FOF-X: Towards Real-time Detailed Human Reconstruction from a Single Image
Qiao Feng, Yuanwang Yang, Yebin Liu, Yu-Kun Lai, Jingyu Yang, Kun Li
TL;DR
This work tackles real-time monocular 3D human reconstruction by introducing Fourier Occupancy Field (FOF), which represents the 3D occupancy $F: [-1,1]^3 \to \{0,0.5,1\}$ as a 2D coefficient field via a truncated basis along the $z$-axis, enabling efficient CNN processing. To improve robustness and avoid Gibbs artifacts, FOF-X adopts a cosine-series formulation, leverages dual-sided normal maps and an SMPL prior, and incorporates robust inter-conversion between FOF and meshes using an automaton-based discontinuity matcher and a Laplacian coordinate constraint. The proposed pipeline delivers real-time performance (over 30 FPS, e.g., about $0.02$ s per frame on capable GPUs) and state-of-the-art accuracy on THuman2.1, CAPE, and CustomHumans, while remaining compatible with traditional mesh pipelines. This framework effectively bridges 2D image processing and 3D geometry, offering a scalable, cross-domain representation that supports robust, high-fidelity reconstruction from a single image. Future work includes extending the approach to perspective-camera setups, handling very thin structures, and exploring broader scene-level representations.
Abstract
We introduce FOF-X for real-time reconstruction of detailed human geometry from a single image. Balancing real-time speed against high-quality results is a persistent challenge, mainly due to the high computational demands of existing 3D representations. To address this, we propose Fourier Occupancy Field (FOF), an efficient 3D representation by learning the Fourier series. The core of FOF is to factorize a 3D occupancy field into a 2D vector field, retaining topology and spatial relationships within the 3D domain while facilitating compatibility with 2D convolutional neural networks. Such a representation bridges the gap between 3D and 2D domains, enabling the integration of human parametric models as priors and enhancing the reconstruction robustness.
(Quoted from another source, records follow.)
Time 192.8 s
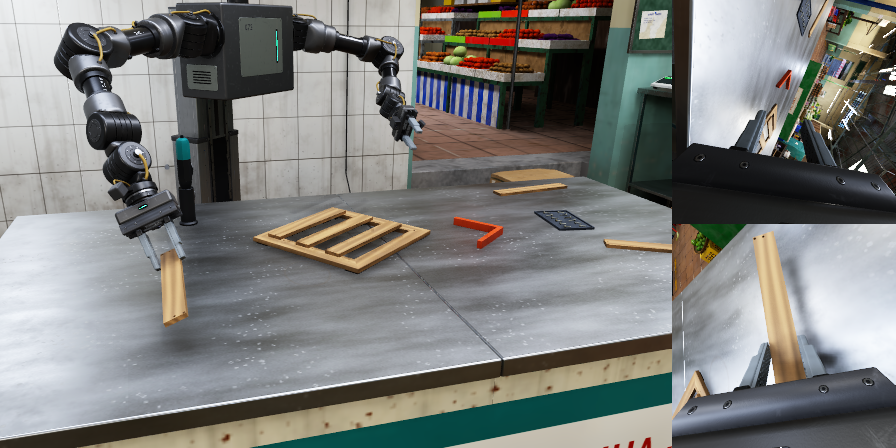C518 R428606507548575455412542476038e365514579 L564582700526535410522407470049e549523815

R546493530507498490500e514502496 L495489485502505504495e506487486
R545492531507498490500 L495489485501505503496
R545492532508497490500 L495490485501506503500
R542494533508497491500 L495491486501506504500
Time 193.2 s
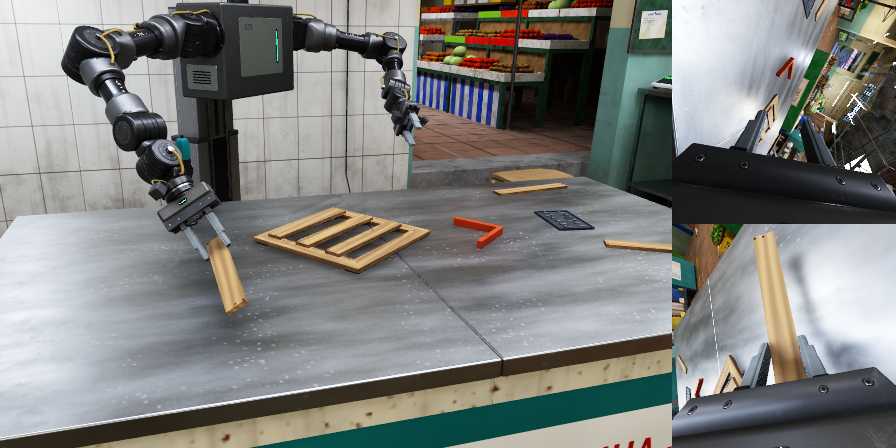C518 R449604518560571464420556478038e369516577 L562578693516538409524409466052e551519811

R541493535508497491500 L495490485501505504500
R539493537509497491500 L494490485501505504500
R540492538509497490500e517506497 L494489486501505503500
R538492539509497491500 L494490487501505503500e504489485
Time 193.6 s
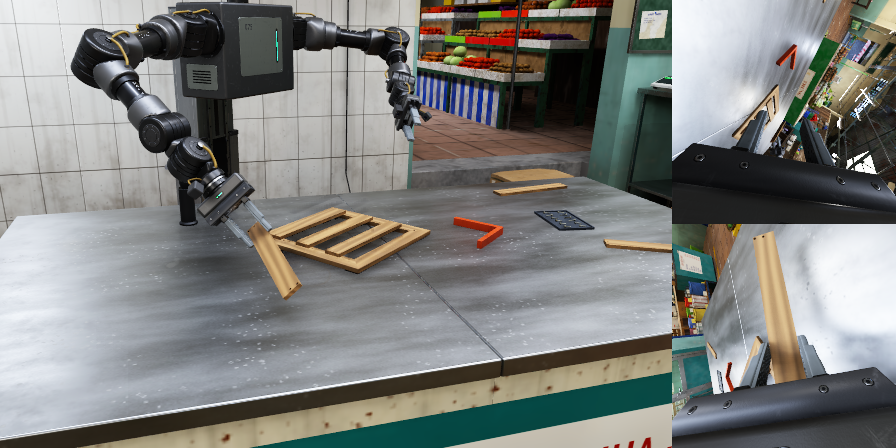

Based on FOF, we design a new reconstruction framework, FOF-X, to avoid the performance degradation caused by texture and lighting. This enables our real-time reconstruction system to better handle the domain gap between training images and real images. Additionally, in FOF-X, we enhance the inter-conversion algorithms between FOF and mesh representations with a Laplacian constraint and an automaton-based discontinuity matcher, improving both quality and robustness. We validate the strengths of our approach on different datasets and real-captured data, where FOF-X achieves new state-of-the-art results. The code has already been released for research purposes at https://cic.tju.edu.cn/faculty/likun/projects/FOFX/index.html.